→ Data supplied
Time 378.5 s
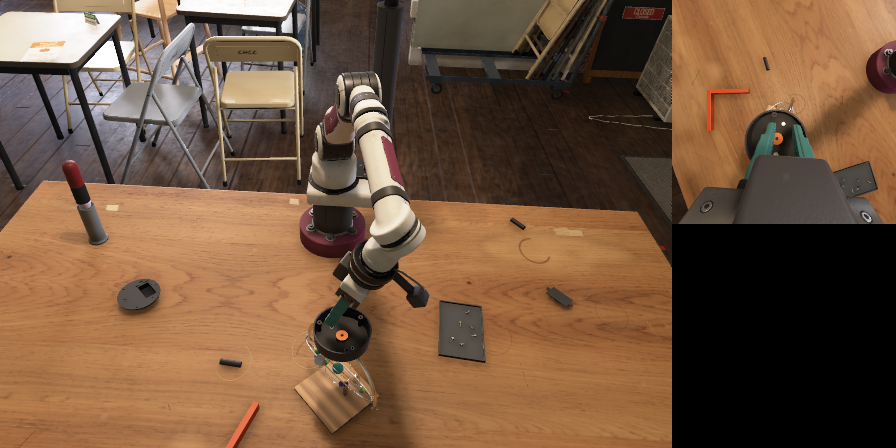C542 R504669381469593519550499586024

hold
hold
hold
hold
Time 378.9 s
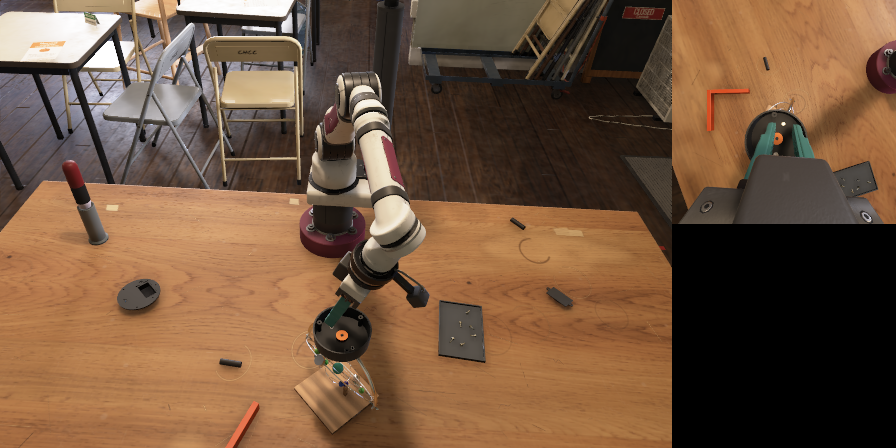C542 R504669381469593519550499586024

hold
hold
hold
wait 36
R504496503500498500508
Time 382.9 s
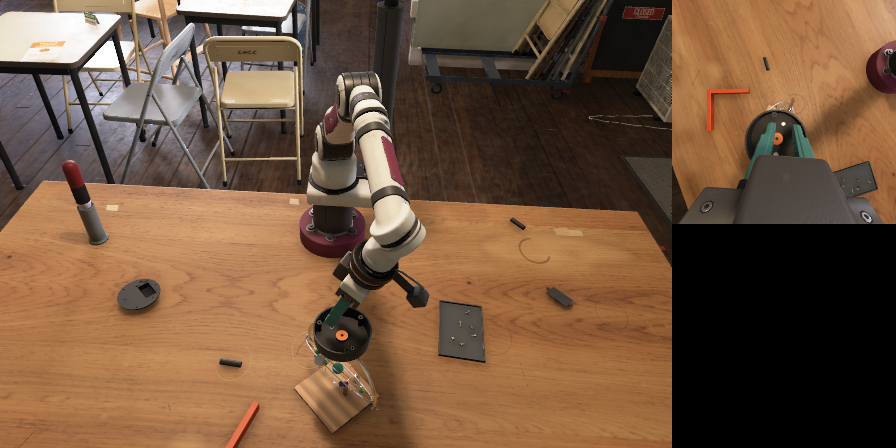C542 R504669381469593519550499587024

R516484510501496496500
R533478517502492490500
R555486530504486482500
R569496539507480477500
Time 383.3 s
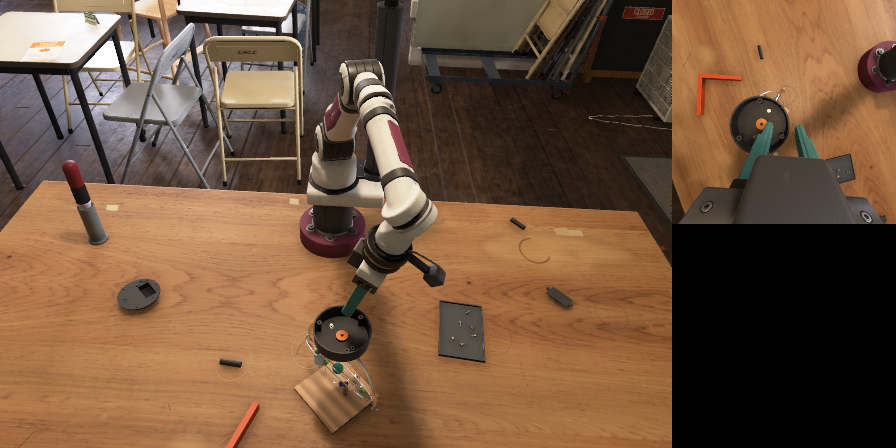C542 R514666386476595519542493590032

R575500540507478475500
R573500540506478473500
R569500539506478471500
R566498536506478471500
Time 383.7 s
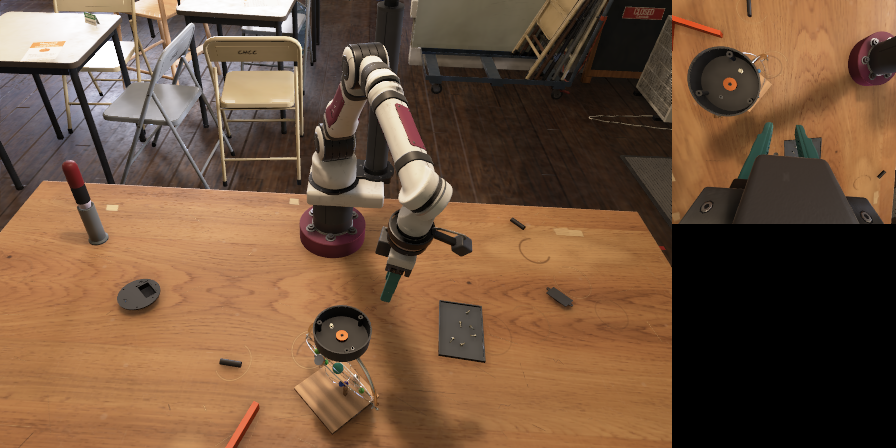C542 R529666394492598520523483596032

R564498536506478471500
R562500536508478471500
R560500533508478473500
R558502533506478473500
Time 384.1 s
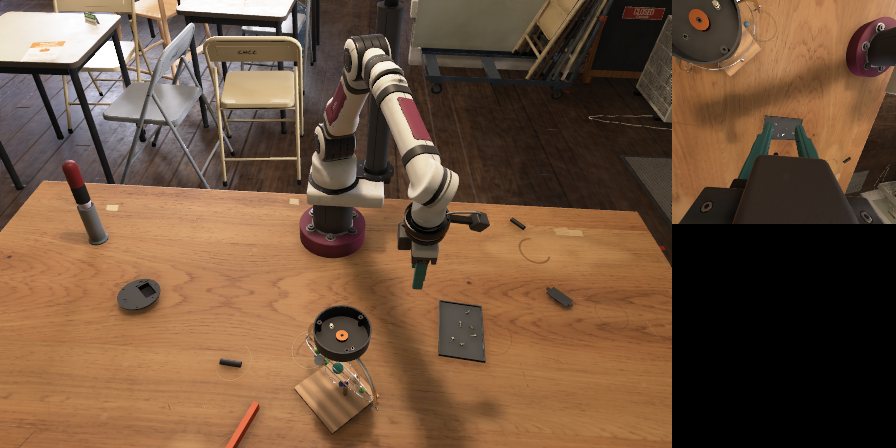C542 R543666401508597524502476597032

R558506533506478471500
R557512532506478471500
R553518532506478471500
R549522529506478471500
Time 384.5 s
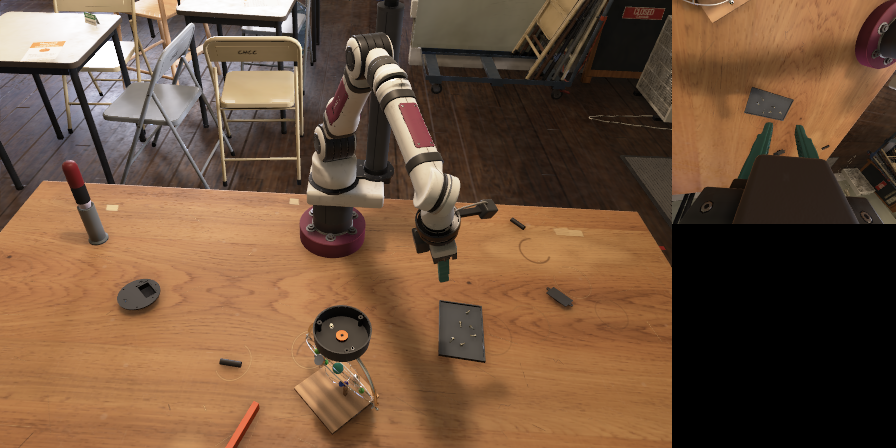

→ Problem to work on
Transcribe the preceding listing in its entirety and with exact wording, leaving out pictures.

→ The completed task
Time 378.5 s
C542 R504669381469593519550499586024

hold
hold
hold
hold
Time 378.9 s
C542 R504669381469593519550499586024

hold
hold
hold
wait 36
R504496503500498500508
Time 382.9 s
C542 R504669381469593519550499587024

R516484510501496496500
R533478517502492490500
R555486530504486482500
R569496539507480477500
Time 383.3 s
C542 R514666386476595519542493590032

R575500540507478475500
R573500540506478473500
R569500539506478471500
R566498536506478471500
Time 383.7 s
C542 R529666394492598520523483596032

R564498536506478471500
R562500536508478471500
R560500533508478473500
R558502533506478473500
Time 384.1 s
C542 R543666401508597524502476597032

R558506533506478471500
R557512532506478471500
R553518532506478471500
R549522529506478471500
Time 384.5 s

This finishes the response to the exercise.